Aug 27th 2025, by @cebratec, @Abhay_Jain, @Christian_Van_Boven1

Modern apps built on React Native often ship with large monolithic JavaScript bundles. These bundles include everything - from core React libraries to app-specific business logic. While convenient, this approach creates challenges: bigger app sizes, slower startup, and more friction when delivering bug fixes.

To address this, Vega introduces a split bundle system, where common libraries live on the system and apps only ship the code that’s unique to them. Let’s explore what this means, why it matters, and how it works behind the scenes.

What is a Split Bundle?

Traditionally, a React Native app ships a single App Bundle containing:

• Core libraries like react and react-native
• Vega-specific modules
• Third-party libraries
• Your app’s code

With split bundles, the app bundle is divided into two parts:

1/ System (Common) Bundle
Pre-installed on the device, this contains widely used libraries such as react, react-native, and @amzn/react-native-vega. For details, see system distributed libraries. It is kept in sync with the native Vega runtime.

2/ Split App Bundle
Your app’s bundle, minus the common libraries. This contains only app-specific code and any unique dependencies.

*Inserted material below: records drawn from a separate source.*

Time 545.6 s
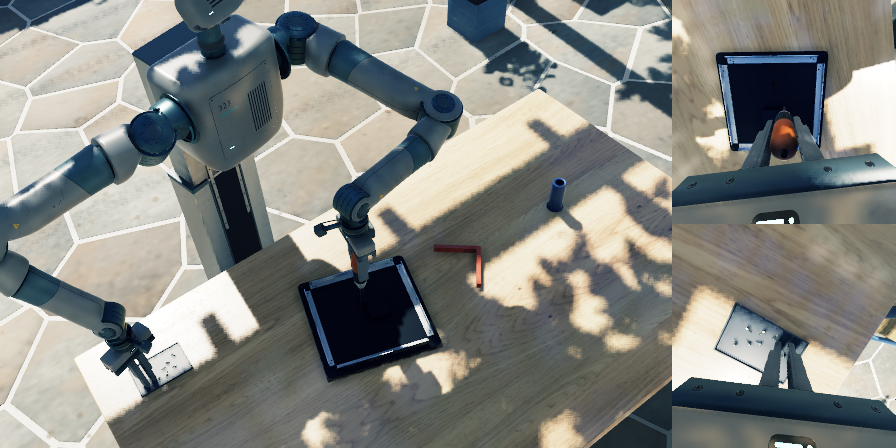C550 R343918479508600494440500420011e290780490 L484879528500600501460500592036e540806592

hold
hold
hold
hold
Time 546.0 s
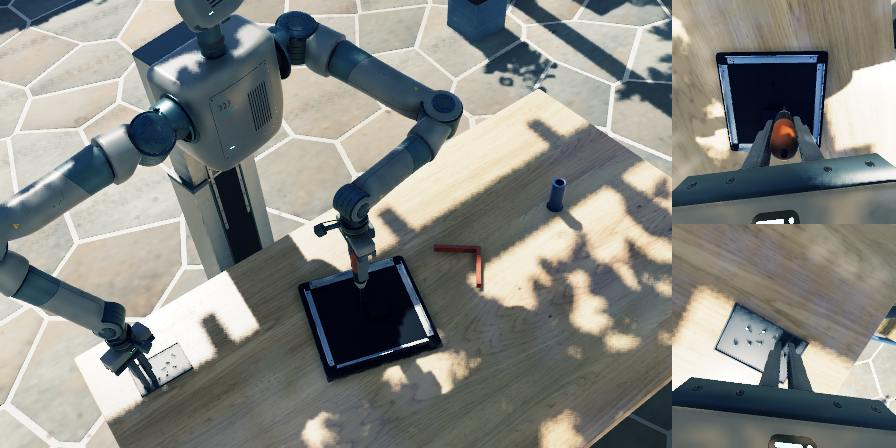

How the transformation works

Below is a simplified view of how a monolithic bundle is split:

┌────────────────────────────┐
│     Monolithic App Bundle  │
│  (React, RN, Vega, App)  │
└────────────────────────────┘
              │
              ▼
 ┌────────────────────┐    ┌─────────────────────┐
 │   System Bundle    │    │   Split App Bundle  │
 │ (React, RN, Vega)│    │ (App-specific code) │
 └────────────────────┘    └─────────────────────┘

At runtime, Vega loads the system bundle first, then stitches in your split app bundle.

Why Split Bundles Matter

Split bundles bring several key advantages:

• Faster startup times (TTFD)
  Core libraries are preloaded by the system, reducing app initialization time by ~100–150ms.
• Smaller app size
  By removing common libraries from your app package, you reduce the size by ~1MB or more.
• Automatic upgrades and bug fixes
  Since system libraries update independently, apps get bug fixes and performance improvements without requiring a new app release.
• Consistent sync between native and JS
  Both JS and native components live in the same system version, ensuring compatibility.

How the Split Bundle System Works

Behind the scenes, the magic relies on extending Metro, the JavaScript bundler used by React Native. Normally, Metro produces a single index.bundle with all your app’s code and dependencies. To enable splitting, Vega customizes Metro’s Serializer stage, which controls how modules are combined into bundles.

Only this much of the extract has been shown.